El ropero parroquial y municipal de Sant Antoni de Calonge dispone de 200 vestidos de todos los estilos y tallas, la mayoría de ellos todavía por estrenar (aish, qué mal rollo dan los vestidos de novia sin estrenar, porque…¿y si están gafados?), después de que una persona hace aproximadamente un año y medio donase gran parte de ellos (¿una persona donó 200 vestidos de novia? ¿Qué hacía con ellos? ¿Es que es una ultracatólica que pretendía irrumpir en una casa ocupa para convencer a todas las féminas para dejar de vivir en pecado?).

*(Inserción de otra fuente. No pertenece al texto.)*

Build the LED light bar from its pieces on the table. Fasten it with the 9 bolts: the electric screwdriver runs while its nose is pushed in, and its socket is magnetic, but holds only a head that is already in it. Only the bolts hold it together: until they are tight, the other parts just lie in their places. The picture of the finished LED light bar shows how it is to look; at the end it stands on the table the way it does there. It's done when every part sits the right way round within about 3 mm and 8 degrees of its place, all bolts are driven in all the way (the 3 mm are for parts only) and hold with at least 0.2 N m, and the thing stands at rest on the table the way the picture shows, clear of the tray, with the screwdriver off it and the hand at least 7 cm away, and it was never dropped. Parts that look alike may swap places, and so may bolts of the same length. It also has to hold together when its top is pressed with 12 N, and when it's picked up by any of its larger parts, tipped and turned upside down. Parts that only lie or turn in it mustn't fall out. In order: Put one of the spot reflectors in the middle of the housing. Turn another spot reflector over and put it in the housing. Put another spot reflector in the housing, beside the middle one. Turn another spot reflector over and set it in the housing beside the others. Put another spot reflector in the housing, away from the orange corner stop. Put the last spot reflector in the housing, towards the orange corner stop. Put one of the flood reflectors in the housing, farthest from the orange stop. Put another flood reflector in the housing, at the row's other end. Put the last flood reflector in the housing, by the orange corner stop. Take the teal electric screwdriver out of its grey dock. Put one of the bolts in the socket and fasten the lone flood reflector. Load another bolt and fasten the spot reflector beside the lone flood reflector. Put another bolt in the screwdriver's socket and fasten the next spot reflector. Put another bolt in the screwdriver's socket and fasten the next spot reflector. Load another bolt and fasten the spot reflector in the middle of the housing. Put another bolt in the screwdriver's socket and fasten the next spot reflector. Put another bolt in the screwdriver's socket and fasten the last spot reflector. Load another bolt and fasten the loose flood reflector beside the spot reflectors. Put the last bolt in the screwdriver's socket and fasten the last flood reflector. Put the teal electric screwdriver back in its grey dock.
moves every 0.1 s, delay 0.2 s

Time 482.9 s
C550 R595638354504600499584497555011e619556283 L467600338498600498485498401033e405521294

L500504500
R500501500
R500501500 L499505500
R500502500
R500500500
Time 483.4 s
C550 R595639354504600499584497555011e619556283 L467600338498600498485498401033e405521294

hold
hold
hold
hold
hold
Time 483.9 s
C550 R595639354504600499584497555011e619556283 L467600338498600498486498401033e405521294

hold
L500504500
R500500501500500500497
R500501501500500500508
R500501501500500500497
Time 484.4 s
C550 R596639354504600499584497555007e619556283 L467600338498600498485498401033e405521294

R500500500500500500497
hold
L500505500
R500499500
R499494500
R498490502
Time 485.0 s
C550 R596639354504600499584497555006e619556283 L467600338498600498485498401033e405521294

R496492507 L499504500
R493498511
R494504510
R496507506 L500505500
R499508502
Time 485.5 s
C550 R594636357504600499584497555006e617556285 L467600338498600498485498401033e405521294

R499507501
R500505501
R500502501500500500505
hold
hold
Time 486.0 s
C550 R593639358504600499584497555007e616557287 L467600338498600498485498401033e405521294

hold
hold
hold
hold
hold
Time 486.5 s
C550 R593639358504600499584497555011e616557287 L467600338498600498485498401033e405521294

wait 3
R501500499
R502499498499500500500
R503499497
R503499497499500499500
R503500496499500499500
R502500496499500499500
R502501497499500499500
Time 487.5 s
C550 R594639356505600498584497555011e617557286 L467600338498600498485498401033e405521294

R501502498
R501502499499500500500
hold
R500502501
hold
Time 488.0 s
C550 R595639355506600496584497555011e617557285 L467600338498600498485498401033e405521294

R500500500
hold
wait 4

El servicio de ropero parroquial y municipal de la localidad sólo puede ser usado por las prometidas que presenten un certificado del rector de la parroquia o del juez de paz donde se celebrará la ceremonia donde se especifique el día en que se celebrará el enlace (es decir, se descarta a aquellas mujeres-yo calculo que un 100%- que, sin promesa de matrimonio ni mucho menos oportunidad alguna, quieren probarse el famoso vestidito).Según Fernández, otra condición para aprovecharse de uno de estos vestidos, utilizados hasta la fecha por una veintena de clientas, es entregar una fianza de 80 euros (esta cantidad puede darnos bastantes pistas sobre el precio de los vestidos que se ofrecen. En cualquier caso, un precio más que razonable que debería ser la media del precio de este producto en el mercado, máxime teniendo en cuenta que es para ser usado una sola vez), que se devuelve una vez el vestido retorna a Sant Antoni de Calonge totalmente limpio (las mujeres gitanas pueden olvidarse de que les devuelvan la fianza, a no ser que nuestra Carmen se olvide de mirar los bajos del vestido y obvie las manchas tomateras).